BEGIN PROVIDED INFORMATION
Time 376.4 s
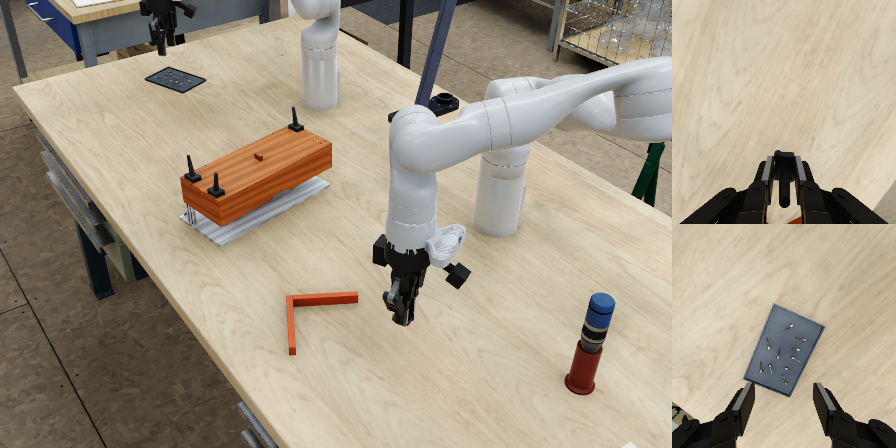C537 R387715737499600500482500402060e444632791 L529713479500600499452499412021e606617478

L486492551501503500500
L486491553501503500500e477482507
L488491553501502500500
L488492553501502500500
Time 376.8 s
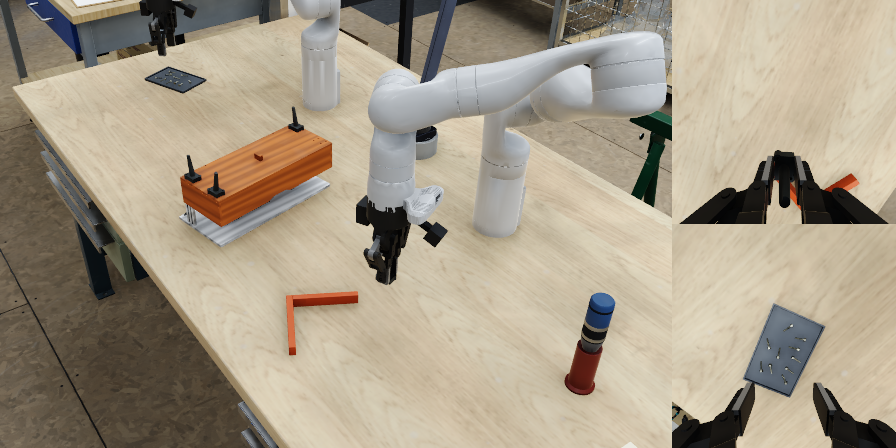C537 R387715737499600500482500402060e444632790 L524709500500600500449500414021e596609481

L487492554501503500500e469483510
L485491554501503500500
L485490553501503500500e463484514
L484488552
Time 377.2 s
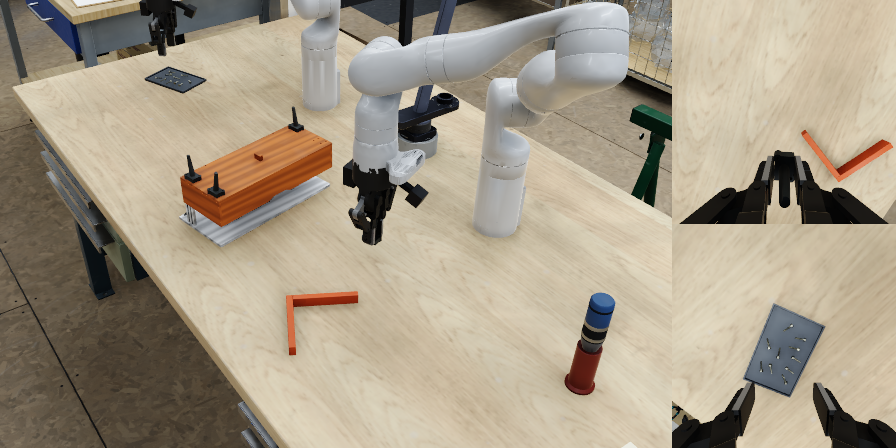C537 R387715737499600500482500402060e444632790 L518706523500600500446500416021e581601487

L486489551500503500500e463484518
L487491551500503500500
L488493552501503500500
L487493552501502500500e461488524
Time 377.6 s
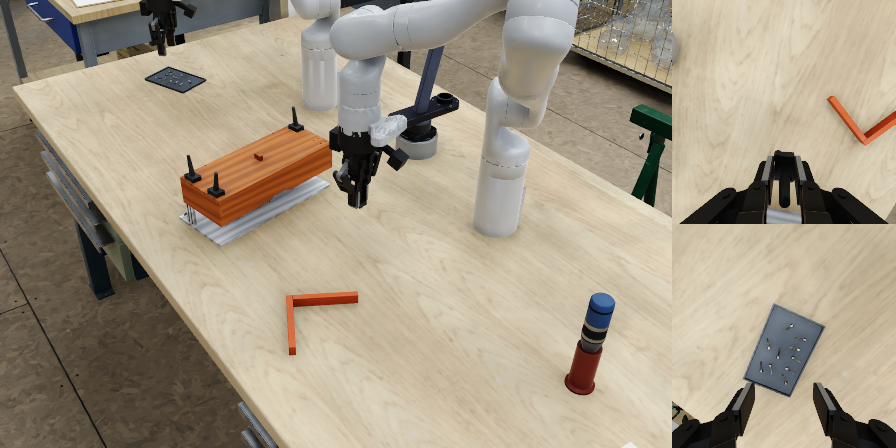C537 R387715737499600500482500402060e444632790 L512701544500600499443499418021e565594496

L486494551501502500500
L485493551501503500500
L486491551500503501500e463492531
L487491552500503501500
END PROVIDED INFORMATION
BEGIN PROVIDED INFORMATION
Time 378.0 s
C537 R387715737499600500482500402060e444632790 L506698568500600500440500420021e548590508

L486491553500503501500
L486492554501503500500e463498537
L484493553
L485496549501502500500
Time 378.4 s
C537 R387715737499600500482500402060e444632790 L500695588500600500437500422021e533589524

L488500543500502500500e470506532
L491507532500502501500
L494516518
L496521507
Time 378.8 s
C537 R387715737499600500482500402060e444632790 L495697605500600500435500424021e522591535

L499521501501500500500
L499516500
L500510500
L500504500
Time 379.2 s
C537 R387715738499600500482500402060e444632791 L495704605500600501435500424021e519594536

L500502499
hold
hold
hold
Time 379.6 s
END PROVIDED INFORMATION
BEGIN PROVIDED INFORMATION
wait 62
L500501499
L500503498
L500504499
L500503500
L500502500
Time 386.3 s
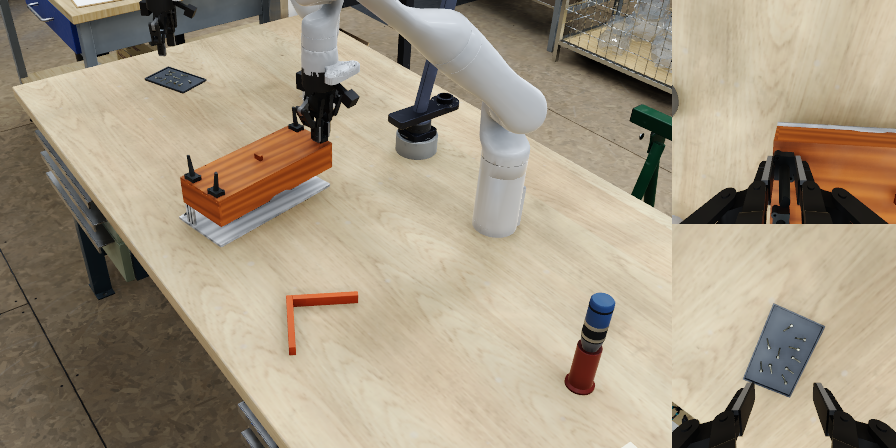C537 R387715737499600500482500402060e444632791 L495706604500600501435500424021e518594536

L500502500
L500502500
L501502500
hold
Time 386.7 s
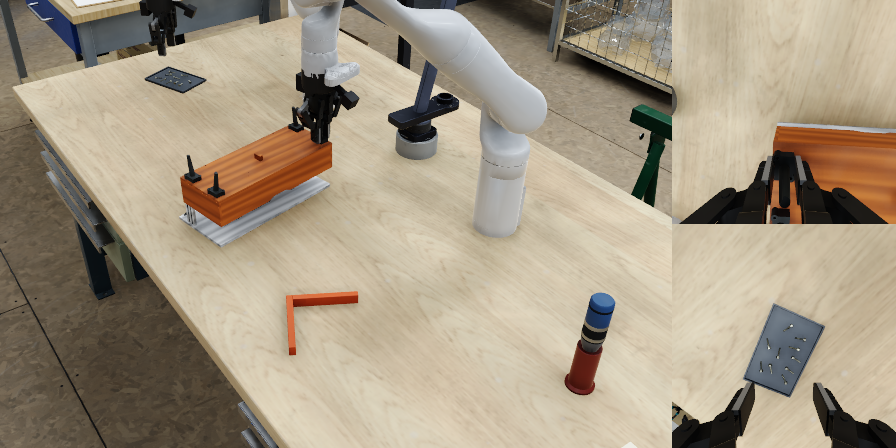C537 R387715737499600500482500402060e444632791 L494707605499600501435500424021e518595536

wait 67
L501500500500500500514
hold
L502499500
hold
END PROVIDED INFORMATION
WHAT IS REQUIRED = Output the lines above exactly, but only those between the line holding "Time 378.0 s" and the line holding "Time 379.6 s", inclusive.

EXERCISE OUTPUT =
Time 378.0 s
C537 R387715737499600500482500402060e444632790 L506698568500600500440500420021e548590508

L486491553500503501500
L486492554501503500500e463498537
L484493553
L485496549501502500500
Time 378.4 s
C537 R387715737499600500482500402060e444632790 L500695588500600500437500422021e533589524

L488500543500502500500e470506532
L491507532500502501500
L494516518
L496521507
Time 378.8 s
C537 R387715737499600500482500402060e444632790 L495697605500600500435500424021e522591535

L499521501501500500500
L499516500
L500510500
L500504500
Time 379.2 s
C537 R387715738499600500482500402060e444632791 L495704605500600501435500424021e519594536

L500502499
hold
hold
hold
Time 379.6 s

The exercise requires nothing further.